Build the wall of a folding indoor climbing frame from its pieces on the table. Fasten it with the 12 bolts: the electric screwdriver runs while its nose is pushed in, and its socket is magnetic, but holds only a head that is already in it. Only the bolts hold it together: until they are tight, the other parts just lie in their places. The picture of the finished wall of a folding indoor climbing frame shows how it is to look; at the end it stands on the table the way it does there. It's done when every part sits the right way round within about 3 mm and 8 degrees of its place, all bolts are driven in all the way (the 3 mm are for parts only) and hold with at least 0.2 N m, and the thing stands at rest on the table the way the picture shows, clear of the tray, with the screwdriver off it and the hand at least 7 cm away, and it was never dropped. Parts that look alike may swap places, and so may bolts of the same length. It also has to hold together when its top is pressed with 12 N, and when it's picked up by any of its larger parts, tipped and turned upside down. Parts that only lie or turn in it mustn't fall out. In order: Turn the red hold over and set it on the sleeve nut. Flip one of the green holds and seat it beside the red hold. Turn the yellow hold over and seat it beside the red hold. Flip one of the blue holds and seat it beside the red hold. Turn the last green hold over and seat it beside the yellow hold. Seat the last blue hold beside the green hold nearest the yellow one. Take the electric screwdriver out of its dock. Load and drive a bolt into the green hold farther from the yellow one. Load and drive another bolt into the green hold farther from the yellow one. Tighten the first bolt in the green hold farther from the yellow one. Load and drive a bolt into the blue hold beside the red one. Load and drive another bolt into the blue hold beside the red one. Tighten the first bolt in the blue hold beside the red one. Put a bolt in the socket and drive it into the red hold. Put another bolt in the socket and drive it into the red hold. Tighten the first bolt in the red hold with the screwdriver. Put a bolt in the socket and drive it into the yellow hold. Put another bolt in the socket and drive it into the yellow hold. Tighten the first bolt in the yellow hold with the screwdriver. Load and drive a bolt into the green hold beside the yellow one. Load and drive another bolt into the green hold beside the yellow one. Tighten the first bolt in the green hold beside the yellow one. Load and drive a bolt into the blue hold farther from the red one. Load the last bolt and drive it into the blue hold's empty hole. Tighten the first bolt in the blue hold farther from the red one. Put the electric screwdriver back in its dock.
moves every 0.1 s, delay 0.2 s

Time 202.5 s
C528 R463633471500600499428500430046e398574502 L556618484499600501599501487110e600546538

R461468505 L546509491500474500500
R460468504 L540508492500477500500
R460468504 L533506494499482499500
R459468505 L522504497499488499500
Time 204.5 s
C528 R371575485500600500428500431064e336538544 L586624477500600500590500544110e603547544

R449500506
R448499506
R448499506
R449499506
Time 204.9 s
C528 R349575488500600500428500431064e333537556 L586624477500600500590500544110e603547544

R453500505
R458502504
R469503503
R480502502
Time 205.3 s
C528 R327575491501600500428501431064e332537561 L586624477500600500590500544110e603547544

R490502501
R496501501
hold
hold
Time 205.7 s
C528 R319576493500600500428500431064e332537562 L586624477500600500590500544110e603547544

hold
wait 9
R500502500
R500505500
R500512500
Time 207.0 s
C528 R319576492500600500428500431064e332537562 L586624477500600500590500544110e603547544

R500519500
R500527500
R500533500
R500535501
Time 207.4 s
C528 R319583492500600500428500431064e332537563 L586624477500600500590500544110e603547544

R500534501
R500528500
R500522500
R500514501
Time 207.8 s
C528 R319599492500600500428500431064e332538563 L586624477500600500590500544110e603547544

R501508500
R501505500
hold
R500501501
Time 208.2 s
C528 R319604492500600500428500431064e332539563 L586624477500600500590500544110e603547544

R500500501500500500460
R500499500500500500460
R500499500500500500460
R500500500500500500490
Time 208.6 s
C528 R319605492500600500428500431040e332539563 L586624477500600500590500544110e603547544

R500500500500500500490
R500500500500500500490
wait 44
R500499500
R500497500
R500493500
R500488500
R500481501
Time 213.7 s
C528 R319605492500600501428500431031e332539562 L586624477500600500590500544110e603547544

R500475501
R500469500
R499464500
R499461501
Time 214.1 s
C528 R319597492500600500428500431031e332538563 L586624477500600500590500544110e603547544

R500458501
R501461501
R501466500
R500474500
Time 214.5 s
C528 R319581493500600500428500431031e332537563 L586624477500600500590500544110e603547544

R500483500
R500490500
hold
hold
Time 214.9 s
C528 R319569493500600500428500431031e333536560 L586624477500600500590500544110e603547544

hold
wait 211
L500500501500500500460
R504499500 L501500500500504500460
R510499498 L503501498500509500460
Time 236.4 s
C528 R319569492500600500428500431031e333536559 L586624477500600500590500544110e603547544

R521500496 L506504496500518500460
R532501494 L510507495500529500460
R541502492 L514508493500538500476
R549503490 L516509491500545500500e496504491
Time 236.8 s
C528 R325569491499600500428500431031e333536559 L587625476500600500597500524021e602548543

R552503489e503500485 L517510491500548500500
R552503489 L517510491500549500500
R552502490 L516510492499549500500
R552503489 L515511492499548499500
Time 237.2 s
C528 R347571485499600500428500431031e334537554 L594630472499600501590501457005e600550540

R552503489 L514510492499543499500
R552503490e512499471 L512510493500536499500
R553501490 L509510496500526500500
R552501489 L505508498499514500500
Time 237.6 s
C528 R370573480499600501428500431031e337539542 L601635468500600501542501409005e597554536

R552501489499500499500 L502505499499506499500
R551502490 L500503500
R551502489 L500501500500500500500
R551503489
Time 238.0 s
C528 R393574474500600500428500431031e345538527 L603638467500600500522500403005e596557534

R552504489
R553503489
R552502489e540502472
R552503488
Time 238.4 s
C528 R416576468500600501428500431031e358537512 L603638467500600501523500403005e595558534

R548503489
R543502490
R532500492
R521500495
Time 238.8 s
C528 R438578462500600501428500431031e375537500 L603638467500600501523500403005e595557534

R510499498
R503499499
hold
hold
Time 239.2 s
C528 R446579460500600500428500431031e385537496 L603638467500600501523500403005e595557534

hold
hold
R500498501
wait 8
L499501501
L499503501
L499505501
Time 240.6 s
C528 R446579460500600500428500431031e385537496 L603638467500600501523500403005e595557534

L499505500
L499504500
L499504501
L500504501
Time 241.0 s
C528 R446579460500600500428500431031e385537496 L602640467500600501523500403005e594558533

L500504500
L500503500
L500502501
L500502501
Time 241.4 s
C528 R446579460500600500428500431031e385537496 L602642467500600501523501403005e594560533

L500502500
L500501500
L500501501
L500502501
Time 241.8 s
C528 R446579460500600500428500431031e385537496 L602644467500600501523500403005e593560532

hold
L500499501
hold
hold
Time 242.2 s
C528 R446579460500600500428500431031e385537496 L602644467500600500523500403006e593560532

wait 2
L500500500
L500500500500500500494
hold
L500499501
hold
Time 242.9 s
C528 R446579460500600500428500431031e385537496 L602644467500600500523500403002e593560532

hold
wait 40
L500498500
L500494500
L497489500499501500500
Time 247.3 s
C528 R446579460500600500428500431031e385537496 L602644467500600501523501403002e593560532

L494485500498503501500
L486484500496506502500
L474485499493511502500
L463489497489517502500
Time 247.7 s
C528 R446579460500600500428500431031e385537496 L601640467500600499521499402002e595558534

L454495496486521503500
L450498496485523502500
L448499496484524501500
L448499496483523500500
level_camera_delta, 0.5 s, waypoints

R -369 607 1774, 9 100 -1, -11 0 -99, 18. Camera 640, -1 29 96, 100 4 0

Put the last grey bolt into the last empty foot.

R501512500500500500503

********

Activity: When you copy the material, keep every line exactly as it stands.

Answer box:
Build the wall of a folding indoor climbing frame from its pieces on the table. Fasten it with the 12 bolts: the electric screwdriver runs while its nose is pushed in, and its socket is magnetic, but holds only a head that is already in it. Only the bolts hold it together: until they are tight, the other parts just lie in their places. The picture of the finished wall of a folding indoor climbing frame shows how it is to look; at the end it stands on the table the way it does there. It's done when every part sits the right way round within about 3 mm and 8 degrees of its place, all bolts are driven in all the way (the 3 mm are for parts only) and hold with at least 0.2 N m, and the thing stands at rest on the table the way the picture shows, clear of the tray, with the screwdriver off it and the hand at least 7 cm away, and it was never dropped. Parts that look alike may swap places, and so may bolts of the same length. It also has to hold together when its top is pressed with 12 N, and when it's picked up by any of its larger parts, tipped and turned upside down. Parts that only lie or turn in it mustn't fall out. In order: Turn the red hold over and set it on the sleeve nut. Flip one of the green holds and seat it beside the red hold. Turn the yellow hold over and seat it beside the red hold. Flip one of the blue holds and seat it beside the red hold. Turn the last green hold over and seat it beside the yellow hold. Seat the last blue hold beside the green hold nearest the yellow one. Take the electric screwdriver out of its dock. Load and drive a bolt into the green hold farther from the yellow one. Load and drive another bolt into the green hold farther from the yellow one. Tighten the first bolt in the green hold farther from the yellow one. Load and drive a bolt into the blue hold beside the red one. Load and drive another bolt into the blue hold beside the red one. Tighten the first bolt in the blue hold beside the red one. Put a bolt in the socket and drive it into the red hold. Put another bolt in the socket and drive it into the red hold. Tighten the first bolt in the red hold with the screwdriver. Put a bolt in the socket and drive it into the yellow hold. Put another bolt in the socket and drive it into the yellow hold. Tighten the first bolt in the yellow hold with the screwdriver. Load and drive a bolt into the green hold beside the yellow one. Load and drive another bolt into the green hold beside the yellow one. Tighten the first bolt in the green hold beside the yellow one. Load and drive a bolt into the blue hold farther from the red one. Load the last bolt and drive it into the blue hold's empty hole. Tighten the first bolt in the blue hold farther from the red one. Put the electric screwdriver back in its dock.
moves every 0.1 s, delay 0.2 s

Time 202.5 s
C528 R463633471500600499428500430046e398574502 L556618484499600501599501487110e600546538

R461468505 L546509491500474500500
R460468504 L540508492500477500500
R460468504 L533506494499482499500
R459468505 L522504497499488499500
Time 204.5 s
C528 R371575485500600500428500431064e336538544 L586624477500600500590500544110e603547544

R449500506
R448499506
R448499506
R449499506
Time 204.9 s
C528 R349575488500600500428500431064e333537556 L586624477500600500590500544110e603547544

R453500505
R458502504
R469503503
R480502502
Time 205.3 s
C528 R327575491501600500428501431064e332537561 L586624477500600500590500544110e603547544

R490502501
R496501501
hold
hold
Time 205.7 s
C528 R319576493500600500428500431064e332537562 L586624477500600500590500544110e603547544

hold
wait 9
R500502500
R500505500
R500512500
Time 207.0 s
C528 R319576492500600500428500431064e332537562 L586624477500600500590500544110e603547544

R500519500
R500527500
R500533500
R500535501
Time 207.4 s
C528 R319583492500600500428500431064e332537563 L586624477500600500590500544110e603547544

R500534501
R500528500
R500522500
R500514501
Time 207.8 s
C528 R319599492500600500428500431064e332538563 L586624477500600500590500544110e603547544

R501508500
R501505500
hold
R500501501
Time 208.2 s
C528 R319604492500600500428500431064e332539563 L586624477500600500590500544110e603547544

R500500501500500500460
R500499500500500500460
R500499500500500500460
R500500500500500500490
Time 208.6 s
C528 R319605492500600500428500431040e332539563 L586624477500600500590500544110e603547544

R500500500500500500490
R500500500500500500490
wait 44
R500499500
R500497500
R500493500
R500488500
R500481501
Time 213.7 s
C528 R319605492500600501428500431031e332539562 L586624477500600500590500544110e603547544

R500475501
R500469500
R499464500
R499461501
Time 214.1 s
C528 R319597492500600500428500431031e332538563 L586624477500600500590500544110e603547544

R500458501
R501461501
R501466500
R500474500
Time 214.5 s
C528 R319581493500600500428500431031e332537563 L586624477500600500590500544110e603547544

R500483500
R500490500
hold
hold
Time 214.9 s
C528 R319569493500600500428500431031e333536560 L586624477500600500590500544110e603547544

hold
wait 211
L500500501500500500460
R504499500 L501500500500504500460
R510499498 L503501498500509500460
Time 236.4 s
C528 R319569492500600500428500431031e333536559 L586624477500600500590500544110e603547544

R521500496 L506504496500518500460
R532501494 L510507495500529500460
R541502492 L514508493500538500476
R549503490 L516509491500545500500e496504491
Time 236.8 s
C528 R325569491499600500428500431031e333536559 L587625476500600500597500524021e602548543

R552503489e503500485 L517510491500548500500
R552503489 L517510491500549500500
R552502490 L516510492499549500500
R552503489 L515511492499548499500
Time 237.2 s
C528 R347571485499600500428500431031e334537554 L594630472499600501590501457005e600550540

R552503489 L514510492499543499500
R552503490e512499471 L512510493500536499500
R553501490 L509510496500526500500
R552501489 L505508498499514500500
Time 237.6 s
C528 R370573480499600501428500431031e337539542 L601635468500600501542501409005e597554536

R552501489499500499500 L502505499499506499500
R551502490 L500503500
R551502489 L500501500500500500500
R551503489
Time 238.0 s
C528 R393574474500600500428500431031e345538527 L603638467500600500522500403005e596557534

R552504489
R553503489
R552502489e540502472
R552503488
Time 238.4 s
C528 R416576468500600501428500431031e358537512 L603638467500600501523500403005e595558534

R548503489
R543502490
R532500492
R521500495
Time 238.8 s
C528 R438578462500600501428500431031e375537500 L603638467500600501523500403005e595557534

R510499498
R503499499
hold
hold
Time 239.2 s
C528 R446579460500600500428500431031e385537496 L603638467500600501523500403005e595557534

hold
hold
R500498501
wait 8
L499501501
L499503501
L499505501
Time 240.6 s
C528 R446579460500600500428500431031e385537496 L603638467500600501523500403005e595557534

L499505500
L499504500
L499504501
L500504501
Time 241.0 s
C528 R446579460500600500428500431031e385537496 L602640467500600501523500403005e594558533

L500504500
L500503500
L500502501
L500502501
Time 241.4 s
C528 R446579460500600500428500431031e385537496 L602642467500600501523501403005e594560533

L500502500
L500501500
L500501501
L500502501
Time 241.8 s
C528 R446579460500600500428500431031e385537496 L602644467500600501523500403005e593560532

hold
L500499501
hold
hold
Time 242.2 s
C528 R446579460500600500428500431031e385537496 L602644467500600500523500403006e593560532

wait 2
L500500500
L500500500500500500494
hold
L500499501
hold
Time 242.9 s
C528 R446579460500600500428500431031e385537496 L602644467500600500523500403002e593560532

hold
wait 40
L500498500
L500494500
L497489500499501500500
Time 247.3 s
C528 R446579460500600500428500431031e385537496 L602644467500600501523501403002e593560532

L494485500498503501500
L486484500496506502500
L474485499493511502500
L463489497489517502500
Time 247.7 s
C528 R446579460500600500428500431031e385537496 L601640467500600499521499402002e595558534

L454495496486521503500
L450498496485523502500
L448499496484524501500
L448499496483523500500
level_camera_delta, 0.5 s, waypoints

R -369 607 1774, 9 100 -1, -11 0 -99, 18. Camera 640, -1 29 96, 100 4 0

Put the last grey bolt into the last empty foot.

R501512500500500500503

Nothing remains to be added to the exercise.